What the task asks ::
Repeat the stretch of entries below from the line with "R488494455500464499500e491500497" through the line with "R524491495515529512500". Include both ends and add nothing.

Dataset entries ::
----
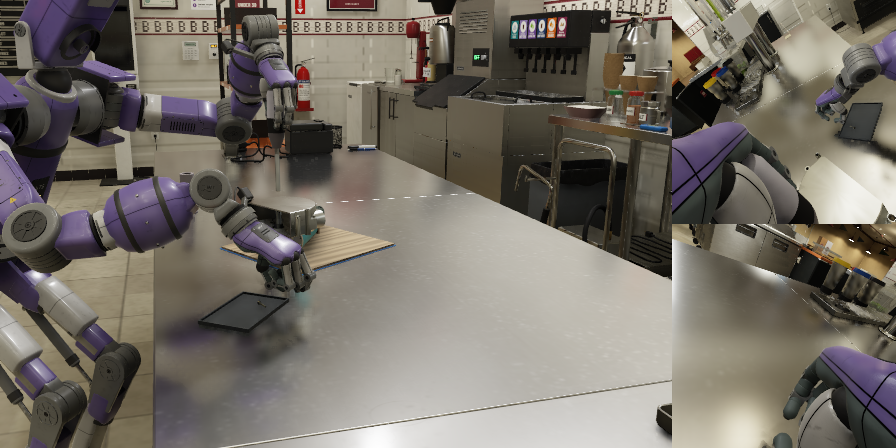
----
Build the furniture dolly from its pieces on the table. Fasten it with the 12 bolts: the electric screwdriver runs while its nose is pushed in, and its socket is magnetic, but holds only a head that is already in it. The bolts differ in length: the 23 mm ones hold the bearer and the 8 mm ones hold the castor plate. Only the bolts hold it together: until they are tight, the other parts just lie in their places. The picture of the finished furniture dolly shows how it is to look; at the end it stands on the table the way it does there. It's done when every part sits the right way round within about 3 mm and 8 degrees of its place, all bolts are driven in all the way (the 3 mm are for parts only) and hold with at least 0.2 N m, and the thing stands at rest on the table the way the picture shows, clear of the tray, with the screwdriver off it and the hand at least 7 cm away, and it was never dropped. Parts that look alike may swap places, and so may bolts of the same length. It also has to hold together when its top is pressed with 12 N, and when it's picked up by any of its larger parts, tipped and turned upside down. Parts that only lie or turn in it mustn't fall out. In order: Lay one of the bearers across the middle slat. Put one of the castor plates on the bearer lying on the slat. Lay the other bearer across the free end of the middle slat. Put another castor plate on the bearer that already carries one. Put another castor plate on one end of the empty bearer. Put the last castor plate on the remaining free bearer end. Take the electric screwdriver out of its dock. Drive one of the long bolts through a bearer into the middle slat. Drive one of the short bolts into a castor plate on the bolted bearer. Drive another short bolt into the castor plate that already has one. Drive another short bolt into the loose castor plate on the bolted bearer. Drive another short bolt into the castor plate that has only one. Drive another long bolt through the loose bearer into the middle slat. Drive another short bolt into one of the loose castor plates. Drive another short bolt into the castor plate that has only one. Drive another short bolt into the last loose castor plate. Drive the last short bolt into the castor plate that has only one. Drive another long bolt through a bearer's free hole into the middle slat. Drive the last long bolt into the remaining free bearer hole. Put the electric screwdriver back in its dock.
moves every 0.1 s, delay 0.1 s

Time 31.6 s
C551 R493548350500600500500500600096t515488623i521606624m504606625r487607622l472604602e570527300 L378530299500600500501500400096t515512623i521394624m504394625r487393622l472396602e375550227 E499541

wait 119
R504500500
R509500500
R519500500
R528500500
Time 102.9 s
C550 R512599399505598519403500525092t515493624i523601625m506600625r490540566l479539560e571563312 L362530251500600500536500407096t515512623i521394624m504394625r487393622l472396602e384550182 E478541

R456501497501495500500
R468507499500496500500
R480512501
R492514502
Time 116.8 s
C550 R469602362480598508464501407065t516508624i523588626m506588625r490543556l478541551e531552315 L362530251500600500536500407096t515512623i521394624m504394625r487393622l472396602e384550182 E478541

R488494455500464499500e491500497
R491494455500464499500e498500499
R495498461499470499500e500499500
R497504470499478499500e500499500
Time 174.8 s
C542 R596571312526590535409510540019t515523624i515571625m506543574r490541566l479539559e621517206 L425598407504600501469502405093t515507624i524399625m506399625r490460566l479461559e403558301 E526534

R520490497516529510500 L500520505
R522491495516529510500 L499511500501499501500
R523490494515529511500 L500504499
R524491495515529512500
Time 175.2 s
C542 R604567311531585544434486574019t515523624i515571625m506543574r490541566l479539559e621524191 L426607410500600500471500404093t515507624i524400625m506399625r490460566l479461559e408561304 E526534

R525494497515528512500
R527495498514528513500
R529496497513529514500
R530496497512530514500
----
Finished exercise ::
R488494455500464499500e491500497
R491494455500464499500e498500499
R495498461499470499500e500499500
R497504470499478499500e500499500
Time 174.8 s
C542 R596571312526590535409510540019t515523624i515571625m506543574r490541566l479539559e621517206 L425598407504600501469502405093t515507624i524399625m506399625r490460566l479461559e403558301 E526534

R520490497516529510500 L500520505
R522491495516529510500 L499511500501499501500
R523490494515529511500 L500504499
R524491495515529512500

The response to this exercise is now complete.